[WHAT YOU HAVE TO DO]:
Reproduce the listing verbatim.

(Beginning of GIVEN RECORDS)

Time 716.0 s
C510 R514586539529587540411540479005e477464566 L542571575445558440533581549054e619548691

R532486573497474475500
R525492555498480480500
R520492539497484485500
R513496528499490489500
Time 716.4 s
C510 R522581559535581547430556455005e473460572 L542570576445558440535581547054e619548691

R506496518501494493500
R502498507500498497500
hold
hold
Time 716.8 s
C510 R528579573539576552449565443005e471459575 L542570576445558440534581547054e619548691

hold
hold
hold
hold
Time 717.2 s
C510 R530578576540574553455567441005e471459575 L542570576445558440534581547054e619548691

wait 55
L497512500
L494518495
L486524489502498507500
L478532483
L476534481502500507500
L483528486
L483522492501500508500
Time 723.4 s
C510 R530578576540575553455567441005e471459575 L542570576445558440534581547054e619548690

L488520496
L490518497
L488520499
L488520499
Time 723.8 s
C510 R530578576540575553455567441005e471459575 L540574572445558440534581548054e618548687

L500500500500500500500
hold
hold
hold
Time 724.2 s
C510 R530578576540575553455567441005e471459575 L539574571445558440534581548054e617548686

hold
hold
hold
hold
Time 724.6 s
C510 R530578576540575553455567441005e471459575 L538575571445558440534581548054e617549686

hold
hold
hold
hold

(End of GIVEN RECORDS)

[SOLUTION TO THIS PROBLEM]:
Time 716.0 s
C510 R514586539529587540411540479005e477464566 L542571575445558440533581549054e619548691

R532486573497474475500
R525492555498480480500
R520492539497484485500
R513496528499490489500
Time 716.4 s
C510 R522581559535581547430556455005e473460572 L542570576445558440535581547054e619548691

R506496518501494493500
R502498507500498497500
hold
hold
Time 716.8 s
C510 R528579573539576552449565443005e471459575 L542570576445558440534581547054e619548691

hold
hold
hold
hold
Time 717.2 s
C510 R530578576540574553455567441005e471459575 L542570576445558440534581547054e619548691

wait 55
L497512500
L494518495
L486524489502498507500
L478532483
L476534481502500507500
L483528486
L483522492501500508500
Time 723.4 s
C510 R530578576540575553455567441005e471459575 L542570576445558440534581547054e619548690

L488520496
L490518497
L488520499
L488520499
Time 723.8 s
C510 R530578576540575553455567441005e471459575 L540574572445558440534581548054e618548687

L500500500500500500500
hold
hold
hold
Time 724.2 s
C510 R530578576540575553455567441005e471459575 L539574571445558440534581548054e617548686

hold
hold
hold
hold
Time 724.6 s
C510 R530578576540575553455567441005e471459575 L538575571445558440534581548054e617549686

hold
hold
hold
hold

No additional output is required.